Attorney, Agent or Firm: Graham & James
Parent Case Text
This is a continuation of copending application Ser. No. 07/501,662 filed
on Mar. 29, 1990, now abandoned.
Claims
What is claimed is:
1. A musical tone generator having a parameter transmitting function
comprising:
a plurality of channel registers each capable of storing a parameter which
characterizes a musical tone to be generated;
musical tone generating means for generating musical tones based on said
parameters having a plurality of tone generation channels, each of which
generates said musical tones characterized by the parameter stored in a
corresponding one of the channel registers;
commanding means for outputting a writing command; and
writing means for writing the same parameter into two or more of said
channel registers in response to said writing command, whereby the same
parameter is written into a plurality of channel registers in response to
a single writing command.
2. A musical tone generator according to claim 1 wherein the writing means
can selectively write a parameter into a single channel register, the tone
generator further comprising a designating means for designating a single
write state or a plural write state, wherein said writing means writes
said parameter into a single one of said channel registers in response to
said writing command when said designating means designates said single
write state, said writing means writes the same parameter into two or more
of said channel registers in response to said writing command when said
designating means designates said plural write state.

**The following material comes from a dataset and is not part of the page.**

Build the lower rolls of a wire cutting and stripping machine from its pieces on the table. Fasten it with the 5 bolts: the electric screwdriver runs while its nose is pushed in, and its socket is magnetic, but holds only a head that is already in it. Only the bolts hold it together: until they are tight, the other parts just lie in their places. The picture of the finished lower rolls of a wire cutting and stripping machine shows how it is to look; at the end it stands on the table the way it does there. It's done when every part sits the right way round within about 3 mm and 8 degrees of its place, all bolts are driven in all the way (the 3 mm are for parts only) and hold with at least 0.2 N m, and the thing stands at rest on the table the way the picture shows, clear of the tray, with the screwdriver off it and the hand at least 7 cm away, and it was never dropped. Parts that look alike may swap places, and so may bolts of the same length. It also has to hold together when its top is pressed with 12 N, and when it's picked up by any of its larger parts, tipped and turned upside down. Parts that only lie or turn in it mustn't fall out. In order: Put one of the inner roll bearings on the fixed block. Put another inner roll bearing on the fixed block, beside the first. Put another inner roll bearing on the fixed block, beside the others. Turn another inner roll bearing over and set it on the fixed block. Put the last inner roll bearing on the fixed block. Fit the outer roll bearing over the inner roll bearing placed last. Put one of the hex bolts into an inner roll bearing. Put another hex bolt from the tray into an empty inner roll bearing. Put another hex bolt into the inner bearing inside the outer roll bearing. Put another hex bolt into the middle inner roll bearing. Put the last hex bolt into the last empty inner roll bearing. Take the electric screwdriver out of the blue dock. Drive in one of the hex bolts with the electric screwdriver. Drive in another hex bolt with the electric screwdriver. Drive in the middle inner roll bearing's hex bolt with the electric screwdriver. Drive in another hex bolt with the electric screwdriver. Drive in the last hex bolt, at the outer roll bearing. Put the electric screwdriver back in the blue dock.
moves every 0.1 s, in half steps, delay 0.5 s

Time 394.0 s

3. A musical tone generator according to claim 1 further comprising
designating means for designating said two or more channel registers into
which the same parameter is written.
4. A musical tone generator according to claim 1 wherein said plurality of
storage portions are channel registers which store parameters for tone
generation channels respectively, each of which generates a musical tone
characterized by the corresponding parameter.
Description
BACKGROUND OF THE INVENTION
1. Field of the Invention
The present invention relates to a musical tone generator applied to an
electronic musical instrument, or the like and, more particularly, to a
musical tone generator which can simultaneously write parameter data at a
plurality of storage positions of a parameter storage apparatus for
storing various parameters, which characterize a musical tone to be
generated, by only one write command.
2. Prior Art
In a conventional electronic musical instrument, various values are written
in a plurality of registers (parameter storage means) for storing
parameters, and a musical tone is generated in accordance with these
parameters. For example, in an FM sound source of an electronic musical
instrument, parameter values must be written in predetermined registers to
give an f number to a carrier operator and a modulator operator inside a
musical tone forming means.
In this prior art, when a parameter value is written at one predetermined
storage position of the parameter storage means, a write command must be
independently executed.
On the other hand, when parameter values are written in the parameter
storage means, the same parameter value is often written at a plurality of
storage positions although different parameters may sometimes be written.
For example, in a parameter write mode for giving the f number to the
carrier operator and the modulator operator, since these operators are
often operated by the same f number, the same f number value is written at
two storage positions (different channel positions of a predetermined
register) corresponding to the two operators. In this case, according to
the prior art, even when the same parameter value is written, the write
command must be executed twice to write the same data. As a result,
software is complicated, and a long execution time is required
accordingly.
SUMMARY OF THE INVENTION
The present invention has been made in consideration of the conventional
problems, and has as its object to provide a musical tone generator used
in an electronic musical instrument or the like, which can simplify
software used for writing parameter values, and can shorten a write
execution time.
In order to achieve the above object, according to the present invention,
status data indicating whether or not simultaneous write access of
parameter data is performed is stored at a plurality of storage positions
of a parameter storage means, and when a simultaneous write instruction is
issued, input parameter data is written at all the plurality of parameter
storage positions of the parameter storage means corresponding to the
status data.
In this manner, when a simultaneous write instruction is issued, only one
write command need be executed to write the same parameter data at a
plurality of predetermined parameter storage positions.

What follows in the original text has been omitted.